Die Gemeinde Orsingen-Nenzingen erwirbt zwei Prozent der Gesellschafteranteile. Das MVZ soll zum 1. Juli gegründet werden. Das Gründungskapital wird etwa 600.000 Euro betragen, sodass die Gemeinde Kosten von rund 12.000 Euro tragen wird. Fünf Prozent wären das Maximum pro Gemeinde.

Stärkung des ländlichen Raums

Michael Hanke, Geschäftsführer des Krankenhauses Stockach, warb in der jüngsten Gemeinderatssitzung in Orsingen-Nenzingen für eine Beteiligung und beschrieb die Vorteile eines MVZ. Er war auch in anderen Ratssitzungen zu Gast. Ziel sei es, nicht nur ein weiteres Standbein der medizinischen Grundversorgung für die Bevölkerung in und um Stockach zu etablieren, sondern auch ein stabilisierender Faktor für den Erhalt und die Bereicherung der niedergelassenen Ärzte im Verwaltungsraum Stockach zu sein. Er betonte: „Uns ist eine gute, vernünftige Versorgung der Patienten über die ganze Fläche wichtig.“

Neben dem Krankenhaus und einigen Praxen im MVZ sei ein ambulanter Operationssaal geplant, der Anfang 2023 den Betrieb aufnehmen werde. Auch Kurzzeitpflege sei für die Zukunft wichtig und eine teilstationäre Tagesklinik wäre eine gute Ergänzung, so Hanke. Er beschrieb die Vorteile des neuen Versorgungszentrums: „Patienten können dort behandelt werden, wo sie hingehören – ambulant oder stationär. Unnötige Doppeluntersuchungen werden vermieden.“ Arztpraxen im MVZ könnten die Infrastruktur des Krankenhauses nutzen. Das bringe einen deutlichen Kostenvorteil. Auch Personal könne hin- und hergeschoben werden.

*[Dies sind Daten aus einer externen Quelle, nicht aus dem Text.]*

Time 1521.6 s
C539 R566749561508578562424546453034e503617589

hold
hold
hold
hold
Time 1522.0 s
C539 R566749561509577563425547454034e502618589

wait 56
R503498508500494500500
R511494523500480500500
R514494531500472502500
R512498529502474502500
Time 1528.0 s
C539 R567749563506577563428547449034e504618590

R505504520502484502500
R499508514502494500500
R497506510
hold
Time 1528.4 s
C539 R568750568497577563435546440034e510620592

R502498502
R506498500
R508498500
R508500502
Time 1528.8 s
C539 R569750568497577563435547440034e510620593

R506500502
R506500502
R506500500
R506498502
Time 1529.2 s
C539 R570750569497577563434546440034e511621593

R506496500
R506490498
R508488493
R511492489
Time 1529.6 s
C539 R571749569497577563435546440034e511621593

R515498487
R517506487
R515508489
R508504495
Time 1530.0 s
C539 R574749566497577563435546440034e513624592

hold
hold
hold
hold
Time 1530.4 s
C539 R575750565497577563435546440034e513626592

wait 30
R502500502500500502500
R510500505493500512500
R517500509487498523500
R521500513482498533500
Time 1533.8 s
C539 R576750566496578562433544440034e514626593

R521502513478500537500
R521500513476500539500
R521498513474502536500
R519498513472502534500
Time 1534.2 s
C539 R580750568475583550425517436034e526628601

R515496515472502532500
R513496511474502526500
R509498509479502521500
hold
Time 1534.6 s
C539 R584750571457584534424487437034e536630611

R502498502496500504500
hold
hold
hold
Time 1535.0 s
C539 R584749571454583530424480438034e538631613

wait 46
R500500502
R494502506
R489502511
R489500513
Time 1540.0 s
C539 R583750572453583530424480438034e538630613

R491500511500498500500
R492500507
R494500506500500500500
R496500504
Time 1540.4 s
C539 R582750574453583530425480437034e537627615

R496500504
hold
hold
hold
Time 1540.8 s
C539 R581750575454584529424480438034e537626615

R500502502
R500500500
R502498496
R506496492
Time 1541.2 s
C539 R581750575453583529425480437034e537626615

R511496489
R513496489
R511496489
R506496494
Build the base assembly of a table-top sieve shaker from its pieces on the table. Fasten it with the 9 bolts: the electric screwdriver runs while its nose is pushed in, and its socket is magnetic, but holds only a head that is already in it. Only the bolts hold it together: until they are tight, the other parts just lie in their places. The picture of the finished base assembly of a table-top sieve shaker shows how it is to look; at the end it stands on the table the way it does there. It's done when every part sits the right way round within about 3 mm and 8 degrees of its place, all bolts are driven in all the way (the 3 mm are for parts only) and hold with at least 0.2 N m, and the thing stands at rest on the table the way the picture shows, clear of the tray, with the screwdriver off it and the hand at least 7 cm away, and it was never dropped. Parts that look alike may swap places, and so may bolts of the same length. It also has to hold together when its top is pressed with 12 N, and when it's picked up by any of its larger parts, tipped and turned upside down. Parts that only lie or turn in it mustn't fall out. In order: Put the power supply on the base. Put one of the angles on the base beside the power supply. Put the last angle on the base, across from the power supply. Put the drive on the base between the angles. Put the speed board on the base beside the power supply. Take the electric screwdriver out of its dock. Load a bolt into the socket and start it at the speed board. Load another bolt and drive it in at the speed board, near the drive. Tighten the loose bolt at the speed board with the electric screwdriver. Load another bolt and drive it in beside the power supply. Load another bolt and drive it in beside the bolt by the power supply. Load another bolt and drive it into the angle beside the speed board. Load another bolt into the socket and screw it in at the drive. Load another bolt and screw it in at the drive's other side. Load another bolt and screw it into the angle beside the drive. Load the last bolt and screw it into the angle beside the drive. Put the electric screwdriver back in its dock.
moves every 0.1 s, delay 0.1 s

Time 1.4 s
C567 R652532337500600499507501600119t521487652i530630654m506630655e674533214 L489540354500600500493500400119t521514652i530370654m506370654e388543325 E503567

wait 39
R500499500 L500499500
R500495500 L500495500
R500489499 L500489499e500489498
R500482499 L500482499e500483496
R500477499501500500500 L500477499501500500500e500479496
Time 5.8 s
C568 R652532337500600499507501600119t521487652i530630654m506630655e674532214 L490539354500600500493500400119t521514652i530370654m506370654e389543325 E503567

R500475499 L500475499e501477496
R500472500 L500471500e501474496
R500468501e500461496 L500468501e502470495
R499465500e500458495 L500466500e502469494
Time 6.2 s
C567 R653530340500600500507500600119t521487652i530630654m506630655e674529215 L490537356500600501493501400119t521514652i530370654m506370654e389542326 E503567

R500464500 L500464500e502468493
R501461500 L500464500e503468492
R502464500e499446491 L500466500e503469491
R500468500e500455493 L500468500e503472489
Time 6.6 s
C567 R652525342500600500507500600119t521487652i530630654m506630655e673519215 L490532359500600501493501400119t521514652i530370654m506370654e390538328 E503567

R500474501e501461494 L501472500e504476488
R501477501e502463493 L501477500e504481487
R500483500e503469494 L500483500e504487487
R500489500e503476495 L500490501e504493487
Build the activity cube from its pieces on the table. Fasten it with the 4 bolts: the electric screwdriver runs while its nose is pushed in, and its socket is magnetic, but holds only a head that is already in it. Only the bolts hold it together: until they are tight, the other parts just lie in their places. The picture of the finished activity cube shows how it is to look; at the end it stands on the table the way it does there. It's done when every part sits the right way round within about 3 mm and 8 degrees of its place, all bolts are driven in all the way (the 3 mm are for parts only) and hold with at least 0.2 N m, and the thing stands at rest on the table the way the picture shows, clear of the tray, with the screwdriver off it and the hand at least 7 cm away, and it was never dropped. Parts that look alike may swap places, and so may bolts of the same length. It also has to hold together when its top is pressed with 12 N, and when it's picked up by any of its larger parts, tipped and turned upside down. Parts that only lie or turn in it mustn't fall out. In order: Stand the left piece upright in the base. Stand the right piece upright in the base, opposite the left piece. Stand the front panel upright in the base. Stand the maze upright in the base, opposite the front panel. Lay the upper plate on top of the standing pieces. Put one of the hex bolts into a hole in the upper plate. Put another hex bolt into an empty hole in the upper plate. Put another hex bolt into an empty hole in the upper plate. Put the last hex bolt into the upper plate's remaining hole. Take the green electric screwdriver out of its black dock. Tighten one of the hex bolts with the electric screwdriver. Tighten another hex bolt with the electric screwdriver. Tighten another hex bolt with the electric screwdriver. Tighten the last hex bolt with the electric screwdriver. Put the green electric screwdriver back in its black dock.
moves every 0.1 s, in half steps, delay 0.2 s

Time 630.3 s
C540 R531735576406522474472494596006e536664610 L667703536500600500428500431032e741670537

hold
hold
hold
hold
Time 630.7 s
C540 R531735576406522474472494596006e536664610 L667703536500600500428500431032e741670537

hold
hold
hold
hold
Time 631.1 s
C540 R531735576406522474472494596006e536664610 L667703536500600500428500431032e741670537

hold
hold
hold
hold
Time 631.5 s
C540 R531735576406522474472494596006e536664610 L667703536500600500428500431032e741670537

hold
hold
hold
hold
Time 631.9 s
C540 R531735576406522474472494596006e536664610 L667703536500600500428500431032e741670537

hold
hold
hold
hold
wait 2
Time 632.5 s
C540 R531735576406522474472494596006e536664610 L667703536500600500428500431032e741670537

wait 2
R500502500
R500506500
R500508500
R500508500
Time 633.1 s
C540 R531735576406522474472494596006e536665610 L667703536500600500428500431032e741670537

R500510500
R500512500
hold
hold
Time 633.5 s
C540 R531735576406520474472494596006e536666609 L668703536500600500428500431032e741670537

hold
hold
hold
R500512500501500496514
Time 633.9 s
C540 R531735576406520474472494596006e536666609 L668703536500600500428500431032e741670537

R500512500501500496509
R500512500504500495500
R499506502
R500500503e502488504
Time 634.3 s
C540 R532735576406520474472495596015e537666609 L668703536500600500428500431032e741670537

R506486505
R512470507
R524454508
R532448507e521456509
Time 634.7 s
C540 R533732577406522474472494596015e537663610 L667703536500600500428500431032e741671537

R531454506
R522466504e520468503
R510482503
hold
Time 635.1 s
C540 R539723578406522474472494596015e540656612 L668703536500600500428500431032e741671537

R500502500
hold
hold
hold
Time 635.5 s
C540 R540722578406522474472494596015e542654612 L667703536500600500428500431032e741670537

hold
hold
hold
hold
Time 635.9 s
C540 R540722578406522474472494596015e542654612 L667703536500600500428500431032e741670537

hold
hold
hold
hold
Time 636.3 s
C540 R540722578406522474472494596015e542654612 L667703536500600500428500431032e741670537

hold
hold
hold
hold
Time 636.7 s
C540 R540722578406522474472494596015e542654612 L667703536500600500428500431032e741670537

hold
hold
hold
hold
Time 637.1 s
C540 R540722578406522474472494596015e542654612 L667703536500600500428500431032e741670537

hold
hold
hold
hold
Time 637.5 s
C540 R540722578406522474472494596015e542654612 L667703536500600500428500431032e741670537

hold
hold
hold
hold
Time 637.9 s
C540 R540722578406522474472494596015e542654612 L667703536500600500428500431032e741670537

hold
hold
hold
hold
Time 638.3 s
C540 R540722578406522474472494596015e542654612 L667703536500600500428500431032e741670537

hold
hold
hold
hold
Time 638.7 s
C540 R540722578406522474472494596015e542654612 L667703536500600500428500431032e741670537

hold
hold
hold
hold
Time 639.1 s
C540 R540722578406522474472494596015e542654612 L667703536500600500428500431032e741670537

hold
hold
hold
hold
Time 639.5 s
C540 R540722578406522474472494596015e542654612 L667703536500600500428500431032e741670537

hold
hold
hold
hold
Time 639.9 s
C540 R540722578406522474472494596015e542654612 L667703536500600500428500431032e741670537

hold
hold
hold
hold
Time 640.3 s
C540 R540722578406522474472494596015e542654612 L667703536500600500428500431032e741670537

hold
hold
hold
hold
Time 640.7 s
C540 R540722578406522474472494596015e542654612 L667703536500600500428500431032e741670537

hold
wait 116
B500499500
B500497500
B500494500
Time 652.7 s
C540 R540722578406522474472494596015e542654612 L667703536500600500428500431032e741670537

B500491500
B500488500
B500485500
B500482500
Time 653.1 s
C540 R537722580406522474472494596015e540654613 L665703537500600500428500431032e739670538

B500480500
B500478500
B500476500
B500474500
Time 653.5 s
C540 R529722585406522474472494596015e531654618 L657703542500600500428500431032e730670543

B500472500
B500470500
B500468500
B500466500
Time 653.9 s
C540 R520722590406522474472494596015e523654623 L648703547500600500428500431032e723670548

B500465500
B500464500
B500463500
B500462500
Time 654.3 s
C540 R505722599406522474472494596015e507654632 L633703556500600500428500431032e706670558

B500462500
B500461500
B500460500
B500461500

Flexibler Umgang mit dem knappen Fachpersonal

Medizinisches Fachpersonal sei eine sehr knappe Ressource und das größte Problem, das alle stationären und ambulanten Leistungsanbieter hätten. Mit einem Konstrukt wie dem beschriebenen könne man viel flexibler reagieren. „Die Region gewinnt zusätzlich an Attraktivität, wohnortnahe Arbeitsplätze werden gesichert und die Wohnraumbeschaffung für neue Arbeitskräfte ist vielleicht leichter als in Ballungsgebieten“, so Hanke weiter.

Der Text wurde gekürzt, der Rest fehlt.